Michael:   Thank you very much.  The agenda is probably not upsetting their sellers.  What would be upsetting to me is if my home didn't sell and I didn't know why!

Thanks for your perspective on providing feedback.  In our jobs, it is so nice to consider every angle.


 

(06/09/08 06:30PM) — John Badalamenti, Associate Broker

My pet pieve with responding to feedback is when a Seller's agent calls me on my cell - a week after a showing as I'm walking into showing a home with my Buyers, or a settlement, or some other important piece of real estate business: "You showed my listing at 123 Main Street last Saturday and my Sellers would love some feedback?" OK, well...mmm...what home was it? I showed my Buyers 15 homes that weekend.

I have always felt that negative feedback about real issues can help when trying to get a price adjustment, or to improve showing condition.  Its one thing when we tell them, its another when a buyer walks away for the same reason.  The type of feedback you gave should be appreciated by the listing agent.


Sometimes though I think agents focus on slight issues during feedback in a preemptive negotiating ploy.   I take feedback with a grain of salt, remembering it's coming from the rival team.

I just don't get it when agents "argue" with your feedback. Obviously those agents just don't get it either! :)

Too funny!  I have had some of the same "shocked" remarks. They should be passing the feedback along to their sellers instead of getting so defensive, or trying to "sell" you, like a used car salesman!  Great post.

That is too funny!  I just had this hapen over the weekend, a listing agent called and wanted feedback, so I gave it to her.  She wanted to know what I thought about the price, so I told her that I thought for a lot (becuase the house was so awfult hat you were basically paying for the land) it was overpriced.  And she proceeded to sit there and argue with me!  Don't tell me my opinion is wrong!  It's my opinion, how could it be wrong?  An opinion is never wrong.  If you don't want to know, don't ask, right?  LOL!

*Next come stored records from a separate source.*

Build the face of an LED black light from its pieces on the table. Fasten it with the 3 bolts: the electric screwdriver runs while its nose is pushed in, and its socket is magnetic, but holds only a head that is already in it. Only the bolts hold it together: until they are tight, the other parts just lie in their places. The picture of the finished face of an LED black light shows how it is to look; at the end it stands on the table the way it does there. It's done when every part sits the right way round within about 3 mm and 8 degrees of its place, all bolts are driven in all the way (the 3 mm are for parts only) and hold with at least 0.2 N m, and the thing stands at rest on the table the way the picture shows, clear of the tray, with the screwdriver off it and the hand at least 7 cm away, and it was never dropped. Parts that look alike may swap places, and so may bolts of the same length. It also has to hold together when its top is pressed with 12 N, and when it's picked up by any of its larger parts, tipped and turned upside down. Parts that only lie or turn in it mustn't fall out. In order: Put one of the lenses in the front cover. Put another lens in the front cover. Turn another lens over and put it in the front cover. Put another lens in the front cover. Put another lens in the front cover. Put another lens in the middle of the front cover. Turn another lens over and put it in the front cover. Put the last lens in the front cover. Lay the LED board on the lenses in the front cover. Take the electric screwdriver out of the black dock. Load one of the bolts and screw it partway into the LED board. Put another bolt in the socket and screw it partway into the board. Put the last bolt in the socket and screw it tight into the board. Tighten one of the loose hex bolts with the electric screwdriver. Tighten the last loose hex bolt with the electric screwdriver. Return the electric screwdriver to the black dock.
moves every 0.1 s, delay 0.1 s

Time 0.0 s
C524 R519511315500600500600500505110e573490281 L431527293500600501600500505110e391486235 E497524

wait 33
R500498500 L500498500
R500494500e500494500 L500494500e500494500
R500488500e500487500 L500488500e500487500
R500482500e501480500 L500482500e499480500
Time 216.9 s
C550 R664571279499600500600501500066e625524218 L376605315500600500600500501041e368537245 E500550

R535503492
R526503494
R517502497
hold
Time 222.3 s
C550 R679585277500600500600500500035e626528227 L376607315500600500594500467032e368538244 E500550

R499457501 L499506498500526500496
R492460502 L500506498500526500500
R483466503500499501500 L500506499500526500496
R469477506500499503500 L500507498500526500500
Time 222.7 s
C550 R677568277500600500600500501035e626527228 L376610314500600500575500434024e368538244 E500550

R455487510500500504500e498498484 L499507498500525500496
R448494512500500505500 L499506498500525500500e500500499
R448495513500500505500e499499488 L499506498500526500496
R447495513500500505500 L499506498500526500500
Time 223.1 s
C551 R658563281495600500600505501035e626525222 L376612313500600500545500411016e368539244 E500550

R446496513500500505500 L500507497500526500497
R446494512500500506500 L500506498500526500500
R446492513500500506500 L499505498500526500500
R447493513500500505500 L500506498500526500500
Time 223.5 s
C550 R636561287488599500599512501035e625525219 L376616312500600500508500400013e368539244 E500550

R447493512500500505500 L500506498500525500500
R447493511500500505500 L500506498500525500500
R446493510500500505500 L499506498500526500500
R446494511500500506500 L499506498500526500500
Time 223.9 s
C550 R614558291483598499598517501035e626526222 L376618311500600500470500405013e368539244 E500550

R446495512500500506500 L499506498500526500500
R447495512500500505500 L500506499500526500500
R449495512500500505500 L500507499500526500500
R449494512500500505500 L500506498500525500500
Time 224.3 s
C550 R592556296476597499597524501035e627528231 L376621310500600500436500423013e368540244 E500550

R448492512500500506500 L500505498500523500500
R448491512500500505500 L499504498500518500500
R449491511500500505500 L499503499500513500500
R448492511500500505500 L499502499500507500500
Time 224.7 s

Laura:  You're very welcome.

John:   Oh my...you've one of my pet peeves also.  Now when the appointment desk asks for my cell I give them the direct line to my desk.  If an agent needs me quickly it pages me when they leave a message.  Otherwise, cell is given out on a need to know basis. 

Beth:  I've not encountered that (preemptive ploy) but can see what you're getting at.  Interesting..

Kelly:  I had another one of those calls yesterday afternoon.  Thankfully I thought quick enough to say "If you didn't want to hear it, why did you call?"  He sighed...and then thanked me for calling him back.  Yes, he didn't want to pass it along to his sellers I'm sure..

Elizabeth:   I think they should be passing it along also, but it appears that some simply don't want to be the bearer of bad news.

Marlene:   I can almost hear that conversation in my head!   Oh goodness, I wonder if the listing agent relayed your thoughts to her clients???   The arguing is something I just can't wrap my brain around.  What does it accomplish??

This so needs to be said Kris!  My feelings mirror yours + many more ways on why I shouldn't give feedback!